Of note, 74% of all cardiac events and 80% of definite or probable cases of stent thrombosis occurred while patients were on DAPT.

Session cochair Dr. Keith A. A. Fox put Dr. Mehran’s feet to the fire by posing a challenging clinical scenario: What will you advise, he inquired, the next time a colleague asks what to do for a patient who had a coronary stent implanted 3 days ago and has just had a major GI bleed while on DAPT?

"This is what we call ‘the DAPT dilemma,’ " she replied. "It’s a critically important question. We all face it. We now know from PARIS that if we disrupt the treatment due to bleeding, the hazard in that first week is going to be increased sevenfold. So I think we should do everything we can to control the bleeding so we can keep the patient on DAPT, but if we must, then I think stopping one drug would be better than stopping two."

In an interview, American Heart Association spokesperson Dr. Elliott Antman said the PARIS registry shows that in general physicians are doing a fairly good job of intuitively deciding who can safely come off DAPT. But what’s really needed is the sort of well-defined practice guidance that can come only from a large, randomized trial.

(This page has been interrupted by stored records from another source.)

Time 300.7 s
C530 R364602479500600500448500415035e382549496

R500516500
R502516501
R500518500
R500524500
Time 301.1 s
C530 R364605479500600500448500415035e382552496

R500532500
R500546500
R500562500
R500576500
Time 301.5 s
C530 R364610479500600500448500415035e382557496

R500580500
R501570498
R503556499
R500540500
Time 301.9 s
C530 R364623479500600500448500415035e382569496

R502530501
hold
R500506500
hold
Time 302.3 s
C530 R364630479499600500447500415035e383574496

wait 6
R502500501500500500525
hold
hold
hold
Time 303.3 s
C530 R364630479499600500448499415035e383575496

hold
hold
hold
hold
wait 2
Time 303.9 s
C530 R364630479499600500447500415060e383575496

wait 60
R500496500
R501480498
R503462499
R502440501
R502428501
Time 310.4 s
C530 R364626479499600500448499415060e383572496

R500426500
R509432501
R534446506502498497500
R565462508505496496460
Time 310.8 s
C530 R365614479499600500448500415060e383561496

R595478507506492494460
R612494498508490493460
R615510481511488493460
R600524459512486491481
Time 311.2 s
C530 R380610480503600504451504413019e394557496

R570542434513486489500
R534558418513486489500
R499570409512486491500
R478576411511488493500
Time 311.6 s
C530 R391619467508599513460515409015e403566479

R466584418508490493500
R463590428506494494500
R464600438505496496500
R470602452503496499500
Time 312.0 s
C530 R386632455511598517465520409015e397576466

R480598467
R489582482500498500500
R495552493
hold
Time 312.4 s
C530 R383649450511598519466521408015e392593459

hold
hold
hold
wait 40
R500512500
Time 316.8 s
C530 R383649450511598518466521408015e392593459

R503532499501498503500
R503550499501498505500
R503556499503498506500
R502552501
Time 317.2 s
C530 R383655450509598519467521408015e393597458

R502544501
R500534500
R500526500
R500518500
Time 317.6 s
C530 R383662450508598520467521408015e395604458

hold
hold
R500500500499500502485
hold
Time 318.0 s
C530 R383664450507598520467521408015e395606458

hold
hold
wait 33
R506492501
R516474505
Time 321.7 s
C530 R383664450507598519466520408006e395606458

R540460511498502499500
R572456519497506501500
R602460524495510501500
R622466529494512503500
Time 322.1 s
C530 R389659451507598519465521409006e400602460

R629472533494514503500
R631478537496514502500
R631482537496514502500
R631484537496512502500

Fortunately, he said, the results of such a study, the ongoing DAPT trial, should be available in about a year. This is a 15,000-patient clinical trial in which all stent recipients were placed on DAPT for 1 year, then randomized to come off of DAPT at that point or continue on, noted Dr. Antman, professor of medicine at Harvard Medical School, Boston.

The PARIS registry is funded by Bristol-Myers Squibb and Sanofi-Aventis. Dr. Mehran reported receiving consulting fees from Sanofi-Aventis and more than half a dozen other pharmaceutical and device companies.

Simultaneous with her presentation of the PARIS registry findings in Amsterdam, the results were published online in the Lancet (Sept. 1, 2013 [doi:10.1016/50140-6736(13)61720-1]).

The study was funded by Bristol-Myers Squibb and Sanofi-Aventis. The presenter is a paid consultant to Sanofi-Aventis and other companies.